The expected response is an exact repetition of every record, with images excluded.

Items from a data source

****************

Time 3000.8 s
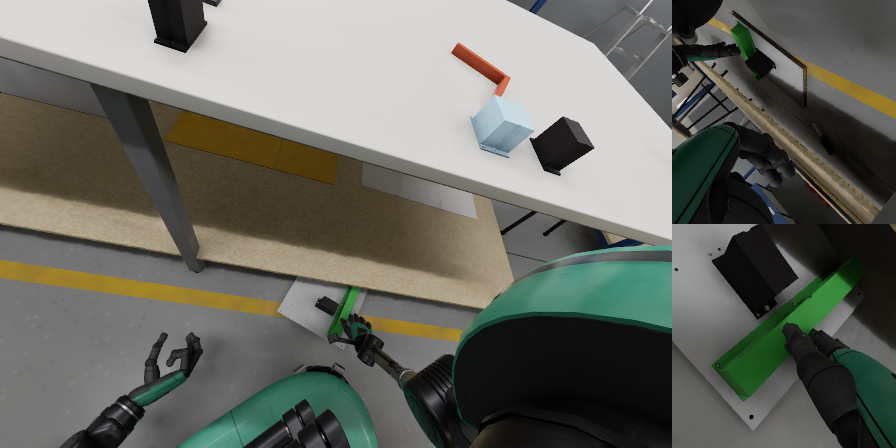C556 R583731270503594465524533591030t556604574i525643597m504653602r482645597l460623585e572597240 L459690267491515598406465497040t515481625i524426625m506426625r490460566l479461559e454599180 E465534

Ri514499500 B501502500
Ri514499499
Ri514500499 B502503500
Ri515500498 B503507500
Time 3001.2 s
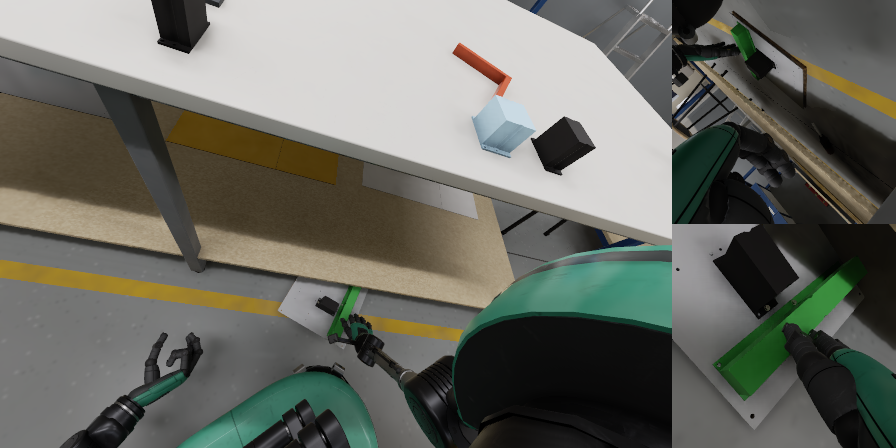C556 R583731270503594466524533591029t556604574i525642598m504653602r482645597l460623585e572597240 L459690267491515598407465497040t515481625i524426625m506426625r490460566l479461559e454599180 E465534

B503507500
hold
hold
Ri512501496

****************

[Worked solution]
Time 3000.8 s
C556 R583731270503594465524533591030t556604574i525643597m504653602r482645597l460623585e572597240 L459690267491515598406465497040t515481625i524426625m506426625r490460566l479461559e454599180 E465534

Ri514499500 B501502500
Ri514499499
Ri514500499 B502503500
Ri515500498 B503507500
Time 3001.2 s
C556 R583731270503594466524533591029t556604574i525642598m504653602r482645597l460623585e572597240 L459690267491515598407465497040t515481625i524426625m506426625r490460566l479461559e454599180 E465534

B503507500
hold
hold
Ri512501496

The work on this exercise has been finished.